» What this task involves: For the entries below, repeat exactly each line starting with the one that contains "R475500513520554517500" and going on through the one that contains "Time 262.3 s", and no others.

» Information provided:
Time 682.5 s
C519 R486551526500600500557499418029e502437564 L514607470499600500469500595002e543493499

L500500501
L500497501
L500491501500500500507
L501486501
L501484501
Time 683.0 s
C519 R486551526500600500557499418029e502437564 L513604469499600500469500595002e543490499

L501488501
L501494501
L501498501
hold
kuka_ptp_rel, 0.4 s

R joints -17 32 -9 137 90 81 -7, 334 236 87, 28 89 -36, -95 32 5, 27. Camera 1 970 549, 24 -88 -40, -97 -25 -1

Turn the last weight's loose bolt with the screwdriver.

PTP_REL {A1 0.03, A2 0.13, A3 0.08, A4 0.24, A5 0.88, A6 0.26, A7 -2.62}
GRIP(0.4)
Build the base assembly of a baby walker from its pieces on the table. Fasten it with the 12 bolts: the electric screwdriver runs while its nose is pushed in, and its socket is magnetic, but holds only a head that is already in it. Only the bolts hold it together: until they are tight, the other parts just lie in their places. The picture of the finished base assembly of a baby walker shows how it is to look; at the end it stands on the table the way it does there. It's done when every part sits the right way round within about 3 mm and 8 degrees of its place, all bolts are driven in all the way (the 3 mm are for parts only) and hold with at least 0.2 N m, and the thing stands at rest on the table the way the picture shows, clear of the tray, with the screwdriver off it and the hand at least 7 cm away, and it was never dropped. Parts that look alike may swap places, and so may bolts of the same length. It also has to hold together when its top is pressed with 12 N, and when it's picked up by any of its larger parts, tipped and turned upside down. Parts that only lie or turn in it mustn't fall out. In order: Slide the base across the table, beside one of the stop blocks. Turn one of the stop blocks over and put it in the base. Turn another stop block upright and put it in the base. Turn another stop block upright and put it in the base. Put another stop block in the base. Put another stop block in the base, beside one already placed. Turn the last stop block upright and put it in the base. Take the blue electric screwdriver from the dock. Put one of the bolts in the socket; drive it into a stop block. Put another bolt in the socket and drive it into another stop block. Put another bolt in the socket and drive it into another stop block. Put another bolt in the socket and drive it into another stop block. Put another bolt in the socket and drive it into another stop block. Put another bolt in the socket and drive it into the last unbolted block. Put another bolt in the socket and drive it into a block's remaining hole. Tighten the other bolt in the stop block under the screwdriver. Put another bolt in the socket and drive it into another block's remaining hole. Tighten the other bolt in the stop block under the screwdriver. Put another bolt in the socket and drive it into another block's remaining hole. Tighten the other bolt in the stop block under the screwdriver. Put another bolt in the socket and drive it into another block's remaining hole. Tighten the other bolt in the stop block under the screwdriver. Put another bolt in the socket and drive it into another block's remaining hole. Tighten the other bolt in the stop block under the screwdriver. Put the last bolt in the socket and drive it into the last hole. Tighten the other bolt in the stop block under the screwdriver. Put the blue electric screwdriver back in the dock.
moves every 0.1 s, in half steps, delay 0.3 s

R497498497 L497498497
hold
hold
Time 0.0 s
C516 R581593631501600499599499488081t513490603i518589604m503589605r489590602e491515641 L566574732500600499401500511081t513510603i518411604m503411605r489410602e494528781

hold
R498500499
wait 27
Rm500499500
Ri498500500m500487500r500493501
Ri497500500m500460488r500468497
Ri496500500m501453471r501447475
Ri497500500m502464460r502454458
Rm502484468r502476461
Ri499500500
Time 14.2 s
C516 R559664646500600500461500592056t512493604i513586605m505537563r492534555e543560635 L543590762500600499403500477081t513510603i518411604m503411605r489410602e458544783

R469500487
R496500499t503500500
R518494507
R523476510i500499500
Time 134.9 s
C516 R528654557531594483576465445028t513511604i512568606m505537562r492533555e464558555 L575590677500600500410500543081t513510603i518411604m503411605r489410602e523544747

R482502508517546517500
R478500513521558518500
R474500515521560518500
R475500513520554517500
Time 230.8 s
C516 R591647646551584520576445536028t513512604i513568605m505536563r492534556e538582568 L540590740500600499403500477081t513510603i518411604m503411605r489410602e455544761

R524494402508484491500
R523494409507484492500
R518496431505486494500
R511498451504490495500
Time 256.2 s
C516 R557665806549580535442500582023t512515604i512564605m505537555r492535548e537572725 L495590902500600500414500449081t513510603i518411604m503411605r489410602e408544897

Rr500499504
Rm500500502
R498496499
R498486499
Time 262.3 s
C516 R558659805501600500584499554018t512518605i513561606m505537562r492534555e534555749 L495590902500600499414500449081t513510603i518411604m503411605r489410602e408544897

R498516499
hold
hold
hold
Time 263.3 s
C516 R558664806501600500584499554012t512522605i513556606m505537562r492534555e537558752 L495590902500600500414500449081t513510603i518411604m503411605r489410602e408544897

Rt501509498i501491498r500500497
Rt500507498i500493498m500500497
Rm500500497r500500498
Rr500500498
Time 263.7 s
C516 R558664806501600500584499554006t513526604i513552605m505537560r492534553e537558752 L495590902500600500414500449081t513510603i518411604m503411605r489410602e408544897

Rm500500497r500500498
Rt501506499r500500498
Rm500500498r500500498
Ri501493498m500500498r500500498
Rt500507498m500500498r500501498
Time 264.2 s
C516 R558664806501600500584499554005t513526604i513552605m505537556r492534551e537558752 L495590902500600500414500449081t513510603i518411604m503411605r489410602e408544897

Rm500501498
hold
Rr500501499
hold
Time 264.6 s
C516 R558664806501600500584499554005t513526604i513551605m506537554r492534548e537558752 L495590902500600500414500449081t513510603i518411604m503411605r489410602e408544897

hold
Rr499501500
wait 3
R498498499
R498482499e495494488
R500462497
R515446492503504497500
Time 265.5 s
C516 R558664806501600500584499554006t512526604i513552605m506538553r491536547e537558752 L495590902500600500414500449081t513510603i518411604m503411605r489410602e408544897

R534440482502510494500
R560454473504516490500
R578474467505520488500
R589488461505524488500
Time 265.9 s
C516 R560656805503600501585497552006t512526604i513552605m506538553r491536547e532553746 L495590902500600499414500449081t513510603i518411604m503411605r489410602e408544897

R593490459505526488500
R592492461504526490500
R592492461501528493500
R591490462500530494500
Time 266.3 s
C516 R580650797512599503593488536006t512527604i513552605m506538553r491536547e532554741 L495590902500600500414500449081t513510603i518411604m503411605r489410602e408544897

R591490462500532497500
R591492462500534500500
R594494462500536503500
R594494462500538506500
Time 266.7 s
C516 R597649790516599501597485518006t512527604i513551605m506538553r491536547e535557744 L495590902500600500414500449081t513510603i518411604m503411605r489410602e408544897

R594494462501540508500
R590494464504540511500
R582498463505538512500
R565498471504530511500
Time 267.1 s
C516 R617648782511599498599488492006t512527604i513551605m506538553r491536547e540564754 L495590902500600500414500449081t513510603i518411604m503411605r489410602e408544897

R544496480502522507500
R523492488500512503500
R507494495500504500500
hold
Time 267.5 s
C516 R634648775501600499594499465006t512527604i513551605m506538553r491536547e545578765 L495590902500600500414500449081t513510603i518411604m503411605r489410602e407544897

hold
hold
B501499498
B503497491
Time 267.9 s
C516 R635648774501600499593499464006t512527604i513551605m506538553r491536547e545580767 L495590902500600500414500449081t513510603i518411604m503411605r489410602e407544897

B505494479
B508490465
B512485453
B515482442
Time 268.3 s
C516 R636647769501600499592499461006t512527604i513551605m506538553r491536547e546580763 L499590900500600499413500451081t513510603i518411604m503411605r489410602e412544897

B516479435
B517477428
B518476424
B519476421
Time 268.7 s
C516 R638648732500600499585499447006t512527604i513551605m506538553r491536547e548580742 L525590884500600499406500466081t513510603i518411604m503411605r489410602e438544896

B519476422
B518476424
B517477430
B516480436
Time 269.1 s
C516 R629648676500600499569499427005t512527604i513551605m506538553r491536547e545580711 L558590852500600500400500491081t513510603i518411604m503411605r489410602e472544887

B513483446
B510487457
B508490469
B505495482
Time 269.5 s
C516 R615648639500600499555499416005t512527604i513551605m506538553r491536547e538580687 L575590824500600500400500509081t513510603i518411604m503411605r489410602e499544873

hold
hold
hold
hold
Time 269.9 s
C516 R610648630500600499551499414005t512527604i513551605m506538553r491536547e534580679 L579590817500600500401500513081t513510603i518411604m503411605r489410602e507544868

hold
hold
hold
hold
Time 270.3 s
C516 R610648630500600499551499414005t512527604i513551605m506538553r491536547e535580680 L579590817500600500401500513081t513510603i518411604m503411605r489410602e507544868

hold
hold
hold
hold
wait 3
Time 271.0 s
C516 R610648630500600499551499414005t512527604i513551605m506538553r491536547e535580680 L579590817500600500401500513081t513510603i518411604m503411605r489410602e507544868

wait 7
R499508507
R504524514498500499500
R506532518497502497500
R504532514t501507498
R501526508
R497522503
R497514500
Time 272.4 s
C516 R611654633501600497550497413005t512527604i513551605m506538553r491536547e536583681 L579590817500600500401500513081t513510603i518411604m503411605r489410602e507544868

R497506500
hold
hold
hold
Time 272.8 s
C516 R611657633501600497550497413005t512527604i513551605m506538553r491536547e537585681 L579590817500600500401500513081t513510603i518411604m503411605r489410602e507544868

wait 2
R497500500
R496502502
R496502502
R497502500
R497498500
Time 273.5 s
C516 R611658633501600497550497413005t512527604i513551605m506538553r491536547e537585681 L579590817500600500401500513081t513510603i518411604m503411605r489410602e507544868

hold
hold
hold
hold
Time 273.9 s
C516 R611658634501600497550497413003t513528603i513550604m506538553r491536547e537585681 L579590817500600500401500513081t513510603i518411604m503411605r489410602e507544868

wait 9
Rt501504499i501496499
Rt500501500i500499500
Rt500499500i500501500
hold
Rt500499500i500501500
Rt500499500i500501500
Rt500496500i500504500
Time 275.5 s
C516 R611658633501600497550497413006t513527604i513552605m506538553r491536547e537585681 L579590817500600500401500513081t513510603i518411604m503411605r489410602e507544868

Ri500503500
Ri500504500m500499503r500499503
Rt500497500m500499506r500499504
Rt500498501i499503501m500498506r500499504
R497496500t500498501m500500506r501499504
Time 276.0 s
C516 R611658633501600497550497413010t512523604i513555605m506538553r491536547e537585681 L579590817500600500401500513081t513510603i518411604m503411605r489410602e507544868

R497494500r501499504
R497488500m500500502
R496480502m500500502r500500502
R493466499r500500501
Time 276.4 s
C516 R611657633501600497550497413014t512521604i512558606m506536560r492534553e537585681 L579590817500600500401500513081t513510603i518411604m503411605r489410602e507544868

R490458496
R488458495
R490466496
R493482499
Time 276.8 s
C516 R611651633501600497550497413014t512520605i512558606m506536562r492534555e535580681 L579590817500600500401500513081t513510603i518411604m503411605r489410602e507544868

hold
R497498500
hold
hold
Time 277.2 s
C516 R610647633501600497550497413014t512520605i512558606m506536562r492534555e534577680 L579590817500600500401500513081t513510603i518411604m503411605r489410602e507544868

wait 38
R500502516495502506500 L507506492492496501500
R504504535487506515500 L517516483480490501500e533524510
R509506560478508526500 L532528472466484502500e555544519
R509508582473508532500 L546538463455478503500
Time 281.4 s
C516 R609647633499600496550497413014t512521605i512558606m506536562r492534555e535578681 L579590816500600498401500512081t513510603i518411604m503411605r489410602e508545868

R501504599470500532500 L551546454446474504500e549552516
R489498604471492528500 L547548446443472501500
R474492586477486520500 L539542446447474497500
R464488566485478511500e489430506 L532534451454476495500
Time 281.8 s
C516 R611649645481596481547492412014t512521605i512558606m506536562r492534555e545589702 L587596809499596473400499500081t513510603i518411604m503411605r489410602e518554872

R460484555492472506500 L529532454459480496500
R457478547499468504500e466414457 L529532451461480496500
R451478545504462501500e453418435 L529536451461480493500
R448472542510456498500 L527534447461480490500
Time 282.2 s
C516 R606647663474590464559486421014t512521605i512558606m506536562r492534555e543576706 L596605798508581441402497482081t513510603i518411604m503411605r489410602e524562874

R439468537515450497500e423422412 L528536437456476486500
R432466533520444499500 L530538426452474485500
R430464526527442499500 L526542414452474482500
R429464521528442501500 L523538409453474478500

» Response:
R475500513520554517500
Time 230.8 s
C516 R591647646551584520576445536028t513512604i513568605m505536563r492534556e538582568 L540590740500600499403500477081t513510603i518411604m503411605r489410602e455544761

R524494402508484491500
R523494409507484492500
R518496431505486494500
R511498451504490495500
Time 256.2 s
C516 R557665806549580535442500582023t512515604i512564605m505537555r492535548e537572725 L495590902500600500414500449081t513510603i518411604m503411605r489410602e408544897

Rr500499504
Rm500500502
R498496499
R498486499
Time 262.3 s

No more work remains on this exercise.